5. In the third quarter of 2010 alone, for example, more than 20 million smartphones were reportedly sold in the United States, up from about 14.5 million in the second quarter of 2010 and 9.7 million in the same quarter of 2009. (Bilton, The Race to Dominate the Smartphone Market, the New York Times Bits Blog (Nov. 1, 2010) <http://bits.blogs.nytimes.com/2010/11/01/apple-and-google-excel-in-u-s-smartphone-growth/> [as of Jan. 3, 2011]; Hamblen, OS war has Android on top in U.S. smartphone sales (Aug. 12, 2010) Computerworld <http://www.computerworld.com/s/article/9180624/OS_war_has_Android_on_top_in___U.S.___ smartphone_sales> [as of Jan. 3, 2011].)
6. Defendant did not challenge the seizure of his phone, only the search of the data stored on it. Nor do I contend the police needed a warrant or probable cause to take defendant's phone from him and secure it. Once secured, the phone could have been searched later if a warrant, founded on probable cause, issued for the search.
7. At oral argument, the Attorney General noted that data on some smartphones can be remotely wiped, which might allow an accomplice to destroy evidence on the phone even while the arrestee remains in custody and the phone in police control. As an argument for warrantless searching, this proves too much. A suspect arrested in his or her home or office might also leave behind a computer with evidence that could be destroyed by an accomplice while the arrestee is in custody, but this possibility does not entitle police to search the contents of such computers without probable cause or a search warrant. In either circumstance (home computer or handheld computer) an immediate search without waiting for a warrant might be desirable from the perspective of efficient policing, but "the mere fact that law enforcement may be made more efficient can never by itself justify disregard of the Fourth Amendment." (Mincey v. Arizona (1978) 437 U.S. 385, 393 [57 L.Ed.2d 290, 98 S.Ct. 2408].) In any event, it appears that remote wiping can be avoided by removing the smartphone's battery and/or storing the phone in a shielded container, as law enforcement officers are being trained to do. (See Grubb, Remote wiping thwarts secret service, ZDNet (Australian ed., May 18, 2010) <http://www.zdnet.com.au/remote-wiping-thwarts-secret-service-339303239.htm> [as of Jan. 3, 2011].)

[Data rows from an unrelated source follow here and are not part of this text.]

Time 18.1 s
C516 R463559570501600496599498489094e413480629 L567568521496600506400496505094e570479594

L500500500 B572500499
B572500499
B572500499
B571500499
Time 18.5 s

8. The majority observes that substantial private information can be carried in the nondigital forms of letters and diaries. (Maj. opn., ante, at p. 96.) Implicit in the majority's argument is the assumption that police may not only take a letter or diary from an arrestee and inventory it, but may, without a warrant, read through all of its contents. Neither this court nor the United States Supreme Court has so held.

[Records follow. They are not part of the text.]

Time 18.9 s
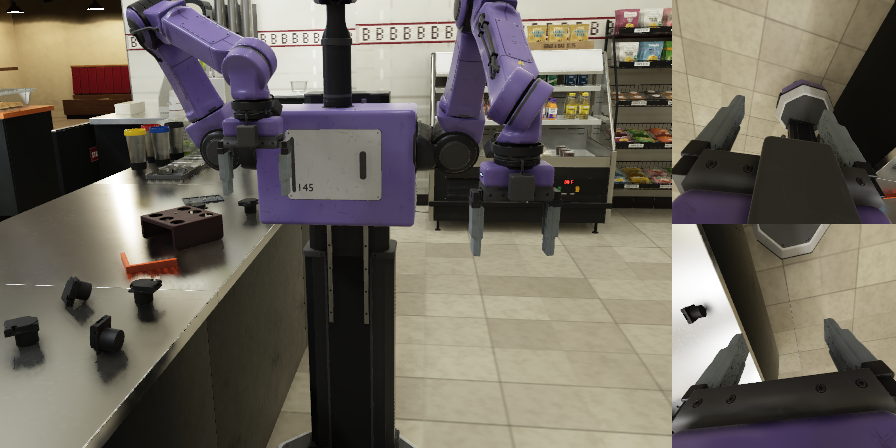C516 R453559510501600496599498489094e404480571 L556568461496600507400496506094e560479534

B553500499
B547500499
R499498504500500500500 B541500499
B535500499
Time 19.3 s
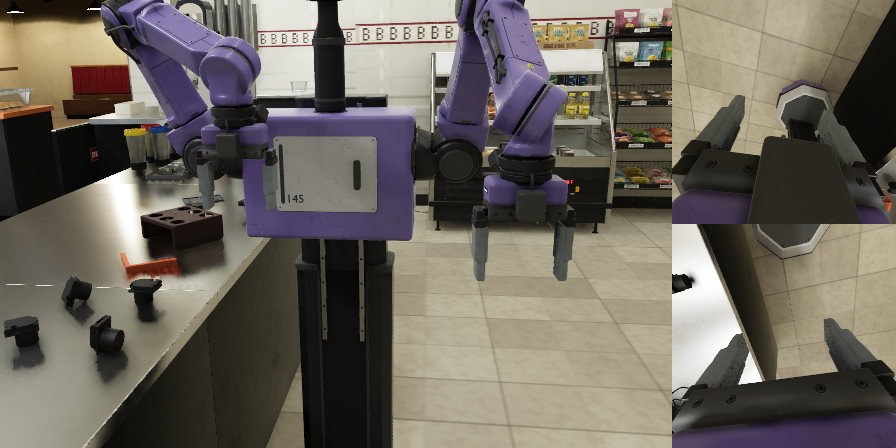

9. The Belton court stated: "`Container' here denotes any object capable of holding another object. It thus includes closed or open glove compartments, consoles, or other receptacles located anywhere within the passenger compartment, as well as luggage, boxes, bags, clothing, and the like." (New York v. Belton, supra, 453 U.S. at pp. 460-461, fn. 4.) As Belton clearly spoke only of objects physically containing other objects, the majority's reliance on that case for the proposition that any "container," whatever the extent of the arrestee's expectation of privacy in it, may be searched incident to arrest (maj. opn., ante, at p. 95) is misplaced when it comes to mobile phones and other electronic communication and data storage devices. Still less on point is United States v. Ross (1982) 456 U.S. 798 [72 L.Ed.2d 572, 102 S.Ct. 2157], which did not even involve a search incident to arrest. That the high court in Ross declined to distinguish among probable cause searches of "paper bags, locked trunks, lunch buckets, and orange crates" carried in automobiles (id. at p. 822) hardly requires that an arrestee's mobile phone, smartphone or handheld computer be treated the same as clothing or a crumpled cigarette package.